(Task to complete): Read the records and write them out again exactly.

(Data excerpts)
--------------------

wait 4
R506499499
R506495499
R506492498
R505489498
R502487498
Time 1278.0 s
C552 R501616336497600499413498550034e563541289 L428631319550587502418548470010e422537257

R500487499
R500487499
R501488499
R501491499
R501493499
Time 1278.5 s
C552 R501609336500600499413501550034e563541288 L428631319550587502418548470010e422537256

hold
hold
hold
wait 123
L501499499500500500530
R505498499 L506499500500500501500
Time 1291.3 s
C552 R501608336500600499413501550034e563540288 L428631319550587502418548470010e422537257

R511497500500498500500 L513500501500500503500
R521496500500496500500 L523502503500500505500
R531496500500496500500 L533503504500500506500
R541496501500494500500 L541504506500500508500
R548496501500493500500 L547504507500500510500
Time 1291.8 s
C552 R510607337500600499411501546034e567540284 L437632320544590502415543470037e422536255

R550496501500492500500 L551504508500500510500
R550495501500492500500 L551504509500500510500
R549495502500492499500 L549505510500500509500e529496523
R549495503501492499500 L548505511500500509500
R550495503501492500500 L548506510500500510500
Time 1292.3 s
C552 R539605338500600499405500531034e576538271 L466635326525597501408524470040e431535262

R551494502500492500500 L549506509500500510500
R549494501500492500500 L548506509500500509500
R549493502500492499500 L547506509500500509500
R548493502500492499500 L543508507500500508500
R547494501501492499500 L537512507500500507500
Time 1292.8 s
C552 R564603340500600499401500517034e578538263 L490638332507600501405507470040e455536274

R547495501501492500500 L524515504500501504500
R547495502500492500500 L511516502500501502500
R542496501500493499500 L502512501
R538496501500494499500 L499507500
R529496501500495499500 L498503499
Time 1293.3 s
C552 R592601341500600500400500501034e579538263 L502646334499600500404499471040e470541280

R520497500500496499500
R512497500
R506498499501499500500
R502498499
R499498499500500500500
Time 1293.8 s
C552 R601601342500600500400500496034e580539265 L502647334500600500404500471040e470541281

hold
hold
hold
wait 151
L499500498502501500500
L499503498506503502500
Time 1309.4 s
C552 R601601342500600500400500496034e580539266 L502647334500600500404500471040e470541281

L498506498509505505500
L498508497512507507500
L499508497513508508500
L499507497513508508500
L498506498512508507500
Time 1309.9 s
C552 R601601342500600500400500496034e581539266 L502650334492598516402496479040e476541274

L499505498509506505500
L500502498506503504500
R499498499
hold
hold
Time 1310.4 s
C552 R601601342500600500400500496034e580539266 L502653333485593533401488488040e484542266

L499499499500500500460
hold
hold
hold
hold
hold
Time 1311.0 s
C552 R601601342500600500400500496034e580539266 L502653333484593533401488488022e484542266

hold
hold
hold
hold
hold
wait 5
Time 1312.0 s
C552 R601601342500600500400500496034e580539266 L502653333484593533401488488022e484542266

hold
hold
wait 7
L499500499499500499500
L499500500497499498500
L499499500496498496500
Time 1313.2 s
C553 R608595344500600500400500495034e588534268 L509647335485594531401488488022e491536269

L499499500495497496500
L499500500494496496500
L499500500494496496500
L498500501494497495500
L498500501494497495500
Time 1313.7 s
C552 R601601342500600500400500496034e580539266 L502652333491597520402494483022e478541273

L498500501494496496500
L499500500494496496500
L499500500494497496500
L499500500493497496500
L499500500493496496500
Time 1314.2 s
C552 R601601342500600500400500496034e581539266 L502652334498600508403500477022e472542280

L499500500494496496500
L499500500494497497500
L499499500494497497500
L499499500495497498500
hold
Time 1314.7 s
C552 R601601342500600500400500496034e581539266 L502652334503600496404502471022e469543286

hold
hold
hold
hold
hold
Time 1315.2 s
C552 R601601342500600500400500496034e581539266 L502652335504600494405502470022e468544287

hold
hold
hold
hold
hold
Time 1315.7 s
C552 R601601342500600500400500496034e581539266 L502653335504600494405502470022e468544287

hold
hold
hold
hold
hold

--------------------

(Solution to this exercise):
wait 4
R506499499
R506495499
R506492498
R505489498
R502487498
Time 1278.0 s
C552 R501616336497600499413498550034e563541289 L428631319550587502418548470010e422537257

R500487499
R500487499
R501488499
R501491499
R501493499
Time 1278.5 s
C552 R501609336500600499413501550034e563541288 L428631319550587502418548470010e422537256

hold
hold
hold
wait 123
L501499499500500500530
R505498499 L506499500500500501500
Time 1291.3 s
C552 R501608336500600499413501550034e563540288 L428631319550587502418548470010e422537257

R511497500500498500500 L513500501500500503500
R521496500500496500500 L523502503500500505500
R531496500500496500500 L533503504500500506500
R541496501500494500500 L541504506500500508500
R548496501500493500500 L547504507500500510500
Time 1291.8 s
C552 R510607337500600499411501546034e567540284 L437632320544590502415543470037e422536255

R550496501500492500500 L551504508500500510500
R550495501500492500500 L551504509500500510500
R549495502500492499500 L549505510500500509500e529496523
R549495503501492499500 L548505511500500509500
R550495503501492500500 L548506510500500510500
Time 1292.3 s
C552 R539605338500600499405500531034e576538271 L466635326525597501408524470040e431535262

R551494502500492500500 L549506509500500510500
R549494501500492500500 L548506509500500509500
R549493502500492499500 L547506509500500509500
R548493502500492499500 L543508507500500508500
R547494501501492499500 L537512507500500507500
Time 1292.8 s
C552 R564603340500600499401500517034e578538263 L490638332507600501405507470040e455536274

R547495501501492500500 L524515504500501504500
R547495502500492500500 L511516502500501502500
R542496501500493499500 L502512501
R538496501500494499500 L499507500
R529496501500495499500 L498503499
Time 1293.3 s
C552 R592601341500600500400500501034e579538263 L502646334499600500404499471040e470541280

R520497500500496499500
R512497500
R506498499501499500500
R502498499
R499498499500500500500
Time 1293.8 s
C552 R601601342500600500400500496034e580539265 L502647334500600500404500471040e470541281

hold
hold
hold
wait 151
L499500498502501500500
L499503498506503502500
Time 1309.4 s
C552 R601601342500600500400500496034e580539266 L502647334500600500404500471040e470541281

L498506498509505505500
L498508497512507507500
L499508497513508508500
L499507497513508508500
L498506498512508507500
Time 1309.9 s
C552 R601601342500600500400500496034e581539266 L502650334492598516402496479040e476541274

L499505498509506505500
L500502498506503504500
R499498499
hold
hold
Time 1310.4 s
C552 R601601342500600500400500496034e580539266 L502653333485593533401488488040e484542266

L499499499500500500460
hold
hold
hold
hold
hold
Time 1311.0 s
C552 R601601342500600500400500496034e580539266 L502653333484593533401488488022e484542266

hold
hold
hold
hold
hold
wait 5
Time 1312.0 s
C552 R601601342500600500400500496034e580539266 L502653333484593533401488488022e484542266

hold
hold
wait 7
L499500499499500499500
L499500500497499498500
L499499500496498496500
Time 1313.2 s
C553 R608595344500600500400500495034e588534268 L509647335485594531401488488022e491536269

L499499500495497496500
L499500500494496496500
L499500500494496496500
L498500501494497495500
L498500501494497495500
Time 1313.7 s
C552 R601601342500600500400500496034e580539266 L502652333491597520402494483022e478541273

L498500501494496496500
L499500500494496496500
L499500500494497496500
L499500500493497496500
L499500500493496496500
Time 1314.2 s
C552 R601601342500600500400500496034e581539266 L502652334498600508403500477022e472542280

L499500500494496496500
L499500500494497497500
L499499500494497497500
L499499500495497498500
hold
Time 1314.7 s
C552 R601601342500600500400500496034e581539266 L502652334503600496404502471022e469543286

hold
hold
hold
hold
hold
Time 1315.2 s
C552 R601601342500600500400500496034e581539266 L502652335504600494405502470022e468544287

hold
hold
hold
hold
hold
Time 1315.7 s
C552 R601601342500600500400500496034e581539266 L502653335504600494405502470022e468544287

hold
hold
hold
hold
hold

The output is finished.